Vision Divine to specjalista od progresywnego power metalu i nowe dzieło to taka wizytówka tej kapeli. Znajdziemy to wszystko do czego nas przyzwyczaił ten band, a nawet więcej. Dużo tu chwytliwych melodii, dużo pomysłowych motywów i dzieje się sporo. Nie ma tutaj grania na jedno kopyto, nie ma miejsca na nudę. Band znakomicie wykorzystuje progresywne zacięcia i miesza z energicznym, melodyjnym power metalem i nawet czasami pojawią się symfoniczne ozdobniki. Nie tak dawno w wielkim stylu powrócił Labirynth i tak samo jest z Vision Divine, który stylistycznie nawiązuje do tej kapeli. Nie brakuje też nawiązań do Secret Sphere czy nawet starego Kamelot. |
Duże wrażenie robi też soczyste brzmienie , który nadaje całości futurystycznego klimatu i podkreśla jakość dźwięków. Znakomicie współgra to z tym co band prezentuje na albumie. No lepszego brzmienia nie można sobie wyobrazić.
Płytę otwiera intro w postaci "Insurgent" i tutaj można poczuć podniosłość rodem z symfonicznego metalu. Prawdziwy power metal z naciskiem na chwytliwe melodie mamy w rozpędzonym "The 26th machine". Ivan pokazuje jak świetnym wokalistą jest. Słucha się tego jednym tchem. Dalej mamy równie przebojowy "3 men walk on the moon" i tutaj upust swoich umiejętności daje Olaf i Federico. Spora dawka wciągających i pomysłowych solówek. No dzieje się tutaj sporo i to jest piękne. 'Fall from grace" to kawałek z nieco ostrzejszy riffem i nieco marszowym tempem.
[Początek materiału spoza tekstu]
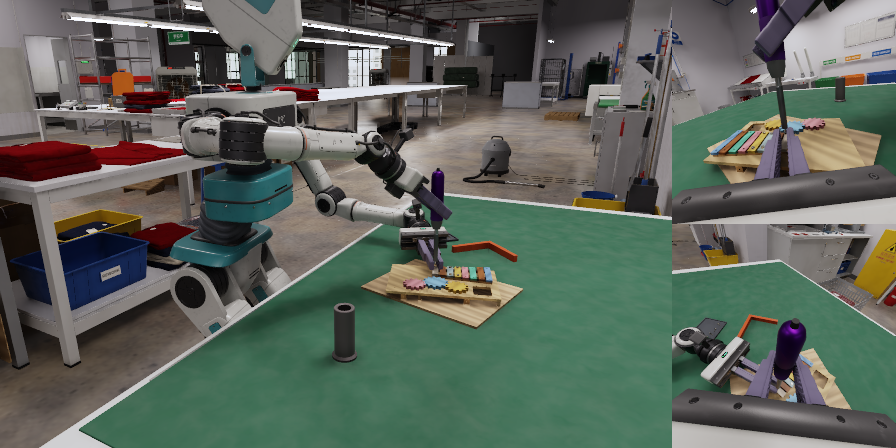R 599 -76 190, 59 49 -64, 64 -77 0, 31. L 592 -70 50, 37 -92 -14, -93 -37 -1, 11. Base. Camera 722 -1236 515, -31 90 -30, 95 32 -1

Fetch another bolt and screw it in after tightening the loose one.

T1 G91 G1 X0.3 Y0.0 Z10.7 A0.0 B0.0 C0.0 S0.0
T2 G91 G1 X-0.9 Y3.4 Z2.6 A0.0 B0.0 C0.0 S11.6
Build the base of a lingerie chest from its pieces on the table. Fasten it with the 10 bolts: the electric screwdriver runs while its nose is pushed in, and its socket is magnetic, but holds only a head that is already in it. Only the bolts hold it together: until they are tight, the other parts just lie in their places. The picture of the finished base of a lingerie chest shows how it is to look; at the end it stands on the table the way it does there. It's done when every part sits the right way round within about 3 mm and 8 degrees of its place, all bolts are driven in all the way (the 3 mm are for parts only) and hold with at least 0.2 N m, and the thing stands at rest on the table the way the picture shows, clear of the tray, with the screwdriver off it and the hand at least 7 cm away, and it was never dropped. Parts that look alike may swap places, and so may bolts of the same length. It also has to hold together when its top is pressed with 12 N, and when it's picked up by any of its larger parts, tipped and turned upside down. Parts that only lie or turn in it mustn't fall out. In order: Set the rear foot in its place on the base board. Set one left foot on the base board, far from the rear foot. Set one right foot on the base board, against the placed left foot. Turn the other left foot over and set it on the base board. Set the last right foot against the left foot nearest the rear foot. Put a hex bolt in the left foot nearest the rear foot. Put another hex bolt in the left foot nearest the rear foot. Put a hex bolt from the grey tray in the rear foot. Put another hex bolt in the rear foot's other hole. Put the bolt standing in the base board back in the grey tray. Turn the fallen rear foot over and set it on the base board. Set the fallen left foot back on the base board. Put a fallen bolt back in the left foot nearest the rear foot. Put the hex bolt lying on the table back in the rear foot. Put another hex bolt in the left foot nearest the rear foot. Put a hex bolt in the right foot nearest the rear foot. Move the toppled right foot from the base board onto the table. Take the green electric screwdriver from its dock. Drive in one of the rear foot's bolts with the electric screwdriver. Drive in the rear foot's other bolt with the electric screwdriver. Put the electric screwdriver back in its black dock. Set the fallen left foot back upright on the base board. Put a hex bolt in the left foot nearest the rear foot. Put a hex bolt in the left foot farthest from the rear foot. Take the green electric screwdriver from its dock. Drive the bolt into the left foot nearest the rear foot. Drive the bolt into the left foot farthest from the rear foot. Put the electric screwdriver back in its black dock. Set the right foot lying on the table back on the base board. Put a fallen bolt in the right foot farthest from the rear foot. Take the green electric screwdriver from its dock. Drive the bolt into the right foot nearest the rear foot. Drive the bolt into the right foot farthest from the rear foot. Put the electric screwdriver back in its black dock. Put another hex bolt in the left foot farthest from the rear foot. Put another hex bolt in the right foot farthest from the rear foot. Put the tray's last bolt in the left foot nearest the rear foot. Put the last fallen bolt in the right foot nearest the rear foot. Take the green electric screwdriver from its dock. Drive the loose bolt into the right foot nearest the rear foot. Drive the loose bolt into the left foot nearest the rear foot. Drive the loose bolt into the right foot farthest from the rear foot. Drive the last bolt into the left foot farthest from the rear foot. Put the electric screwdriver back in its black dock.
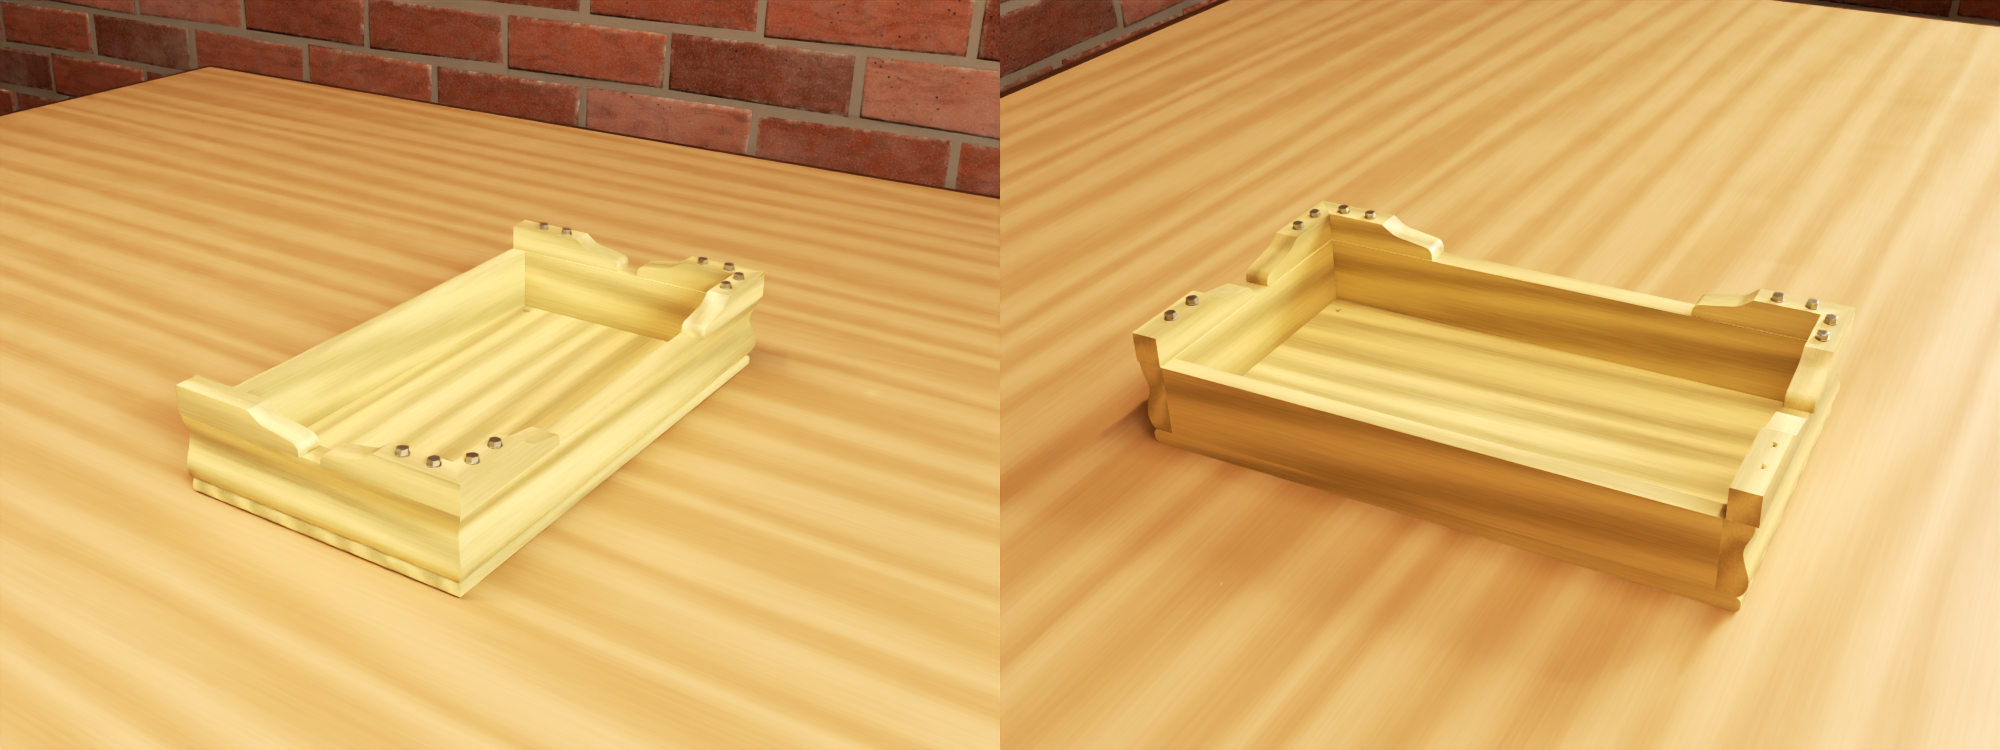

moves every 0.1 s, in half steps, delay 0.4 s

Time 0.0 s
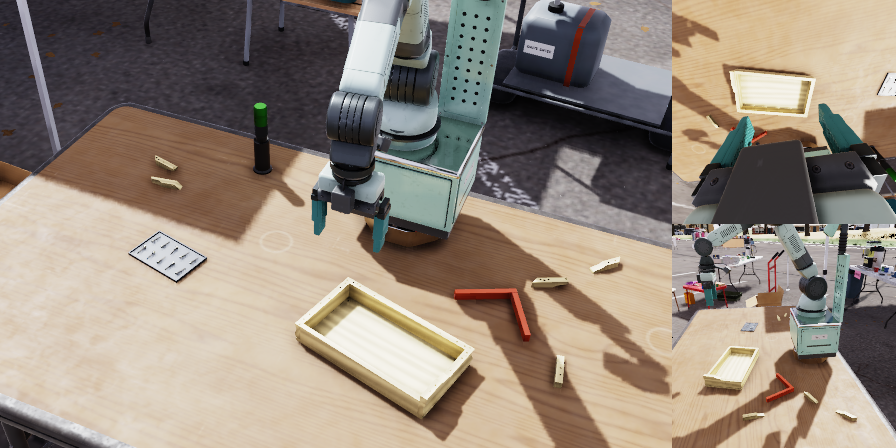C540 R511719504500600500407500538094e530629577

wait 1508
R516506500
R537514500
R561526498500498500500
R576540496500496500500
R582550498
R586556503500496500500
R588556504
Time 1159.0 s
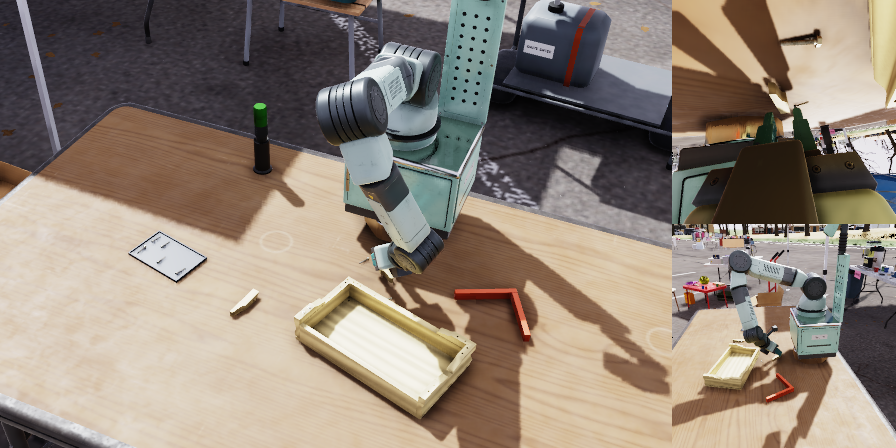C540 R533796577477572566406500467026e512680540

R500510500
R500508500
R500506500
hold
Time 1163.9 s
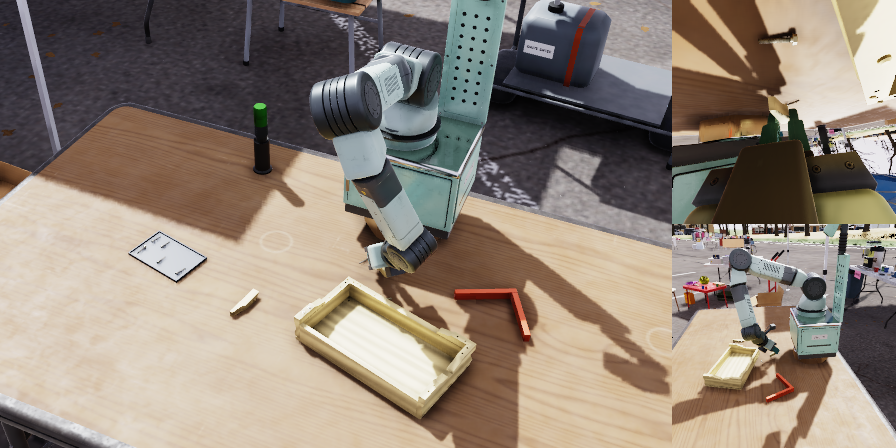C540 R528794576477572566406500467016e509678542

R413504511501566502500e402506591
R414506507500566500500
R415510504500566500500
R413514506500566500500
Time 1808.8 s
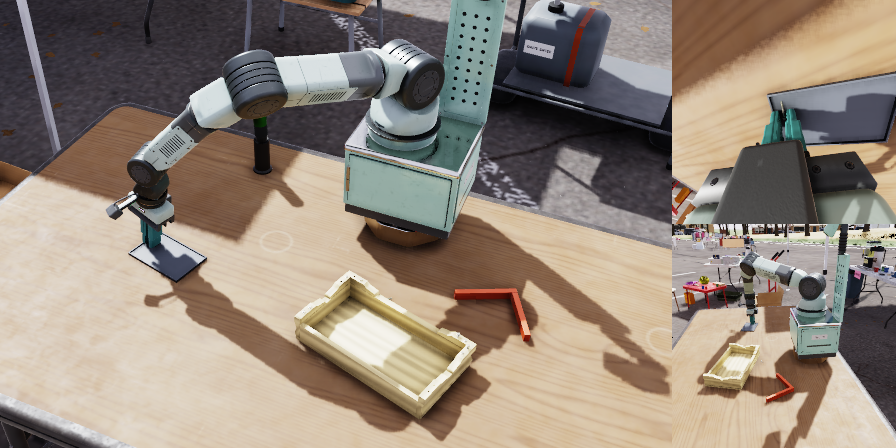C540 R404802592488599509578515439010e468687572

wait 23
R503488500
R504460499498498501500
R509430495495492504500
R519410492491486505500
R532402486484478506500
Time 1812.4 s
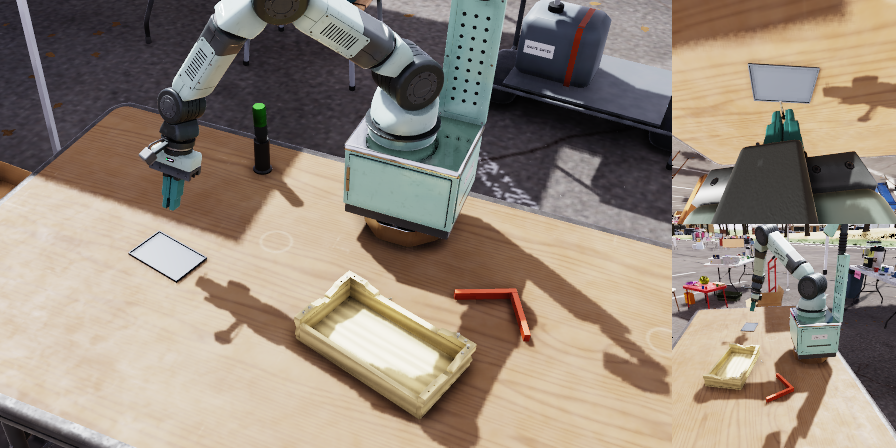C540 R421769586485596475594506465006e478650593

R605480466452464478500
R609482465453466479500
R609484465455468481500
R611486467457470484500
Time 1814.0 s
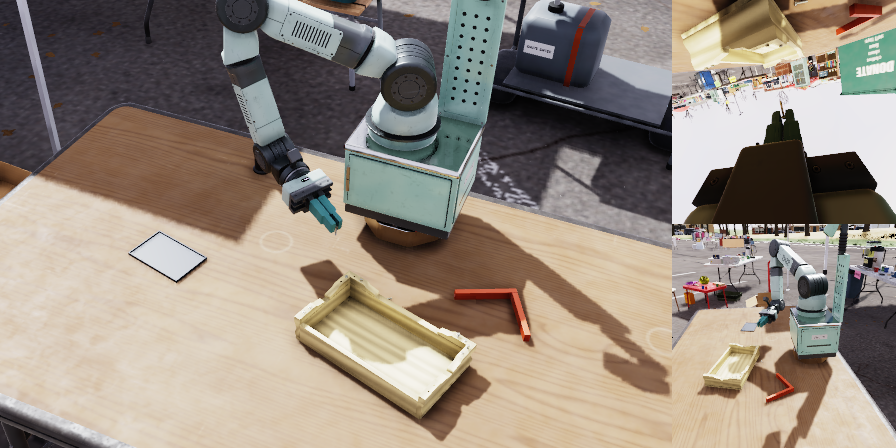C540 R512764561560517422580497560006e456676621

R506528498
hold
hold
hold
Poziom przebojowości nie opadł i wciąż band zachwyca. Progresywność na dobre zostaje uwolniona w klimatycznym "Were i God". Ta kompozycja jest nieco spokojniejsza, może nieco bardziej utrzymana w stylistyce melodyjnego metalu, ale i tak robi wrażenie. Gitarzyści szaleją w dynamicznym "Now that all the heroes are dead". Ileż tu gracji, finezji i emocji. Nie zabrakło też power metalowej petardy i w tej roli sprawdza się "The king of the sky". Co za petarda! Taki power metal to jak uwielbiam. Podobne emocje wywołuje chwytliwy "300".
Nie spodziewałem się, że ten album mnie powali na kolana, a tutaj taka niespodzianka. Vision Divine poradził sobie i to bez Fabio Lione na pokładzie. Stworzyły klimatyczny i niezwykle melodyjny album. Wyszła z tego prawdziwa perełka, która może namieszać w tym roku.
Ocena: 9/10
Zachęciłeś mnie do kupna tej płyty. Dzięki!